Dear friends,
I need to embed millions of Italian language strings using the well tested intfloat/multilingual-e5-large model.
If anyone is interested I have uploaded a small repo that will show you how this is done and also test the setup and performance of your new multilingual Weaviate service.
I am left with one question though. As you can see from its Huggingface card, the strings to be vectorized should be all prefixed by the "passage: " string.
This string of course is only useful to generate the embedding and should not be saved to the DB.
@rjalex with our latest v1.31 (which should be released this week) I have added one small change to transformers module.

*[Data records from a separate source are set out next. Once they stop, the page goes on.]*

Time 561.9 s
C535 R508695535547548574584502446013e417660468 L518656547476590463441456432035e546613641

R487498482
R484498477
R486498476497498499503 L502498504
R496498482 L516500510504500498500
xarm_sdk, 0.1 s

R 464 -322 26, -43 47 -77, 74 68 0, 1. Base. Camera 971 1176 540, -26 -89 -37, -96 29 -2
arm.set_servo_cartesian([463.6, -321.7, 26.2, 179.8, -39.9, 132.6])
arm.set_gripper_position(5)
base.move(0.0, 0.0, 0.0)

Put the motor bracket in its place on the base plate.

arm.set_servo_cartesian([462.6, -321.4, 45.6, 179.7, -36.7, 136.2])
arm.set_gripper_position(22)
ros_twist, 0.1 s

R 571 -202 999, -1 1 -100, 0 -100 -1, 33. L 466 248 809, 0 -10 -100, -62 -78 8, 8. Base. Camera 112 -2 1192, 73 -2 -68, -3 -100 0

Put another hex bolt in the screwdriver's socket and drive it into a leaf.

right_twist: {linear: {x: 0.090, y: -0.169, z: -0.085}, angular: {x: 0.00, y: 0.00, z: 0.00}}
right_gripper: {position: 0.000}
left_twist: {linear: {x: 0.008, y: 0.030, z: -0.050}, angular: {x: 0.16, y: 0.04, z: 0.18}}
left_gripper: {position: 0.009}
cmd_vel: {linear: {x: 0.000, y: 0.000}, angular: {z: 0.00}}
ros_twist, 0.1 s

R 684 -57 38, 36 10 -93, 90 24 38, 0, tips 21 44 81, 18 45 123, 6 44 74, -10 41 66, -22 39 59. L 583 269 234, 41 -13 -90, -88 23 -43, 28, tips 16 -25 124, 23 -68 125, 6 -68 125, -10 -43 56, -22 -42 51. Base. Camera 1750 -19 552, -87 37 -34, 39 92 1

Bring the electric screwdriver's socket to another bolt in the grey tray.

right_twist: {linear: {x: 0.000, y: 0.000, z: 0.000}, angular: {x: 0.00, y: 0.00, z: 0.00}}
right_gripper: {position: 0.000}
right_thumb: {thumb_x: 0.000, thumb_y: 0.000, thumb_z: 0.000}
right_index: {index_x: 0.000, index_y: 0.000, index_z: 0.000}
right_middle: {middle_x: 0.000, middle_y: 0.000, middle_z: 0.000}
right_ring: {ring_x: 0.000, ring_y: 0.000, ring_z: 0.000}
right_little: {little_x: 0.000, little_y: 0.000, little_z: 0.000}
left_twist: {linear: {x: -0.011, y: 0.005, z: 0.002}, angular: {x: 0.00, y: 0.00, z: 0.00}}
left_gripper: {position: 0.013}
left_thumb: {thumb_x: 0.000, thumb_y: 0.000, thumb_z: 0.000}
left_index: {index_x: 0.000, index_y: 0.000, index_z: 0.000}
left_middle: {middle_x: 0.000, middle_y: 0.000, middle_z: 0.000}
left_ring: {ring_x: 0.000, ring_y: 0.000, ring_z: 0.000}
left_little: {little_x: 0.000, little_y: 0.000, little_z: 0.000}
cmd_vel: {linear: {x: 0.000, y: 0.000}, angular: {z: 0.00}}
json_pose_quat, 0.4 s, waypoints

Now when we do a query we are sending a taskType: query and when we send passage request we add taskType: passage. We can use this information in our transformers inference container and prefix the text either with passage: or query: string if used model is intfloat/multilingual-e5-large
I can add support for this model and modify transformers inference container in a way that it will support your case.
Hi Marcin, yes that would be cool. https://huggingface.co/intfloat/multilingual-e5-large and BAAI/bge-m3 · Hugging Face are as you probably know the best multilingual embedders out there, and as you can see from their HG pages both Milvus and Vespa do support them, so I guess that an optimal support also for my beloved Weaviate is strategic (and very useful for me ).
Here is the FAQ from e5-large HF page:
FAQ
1. Do I need to add the prefix "query: " and "passage: " to input texts?
Yes, this is how the model is trained, otherwise you will see a performance degradation.
Here are some rules of thumb:
Use "query: " and "passage: " correspondingly for asymmetric tasks such as passage retrieval in open QA, ad-hoc information retrieval.
Use "query: " prefix for symmetric tasks such as semantic similarity, bitext mining, paraphrase retrieval.
Use "query: " prefix if you want to use embeddings as features, such as linear probing classification, clustering.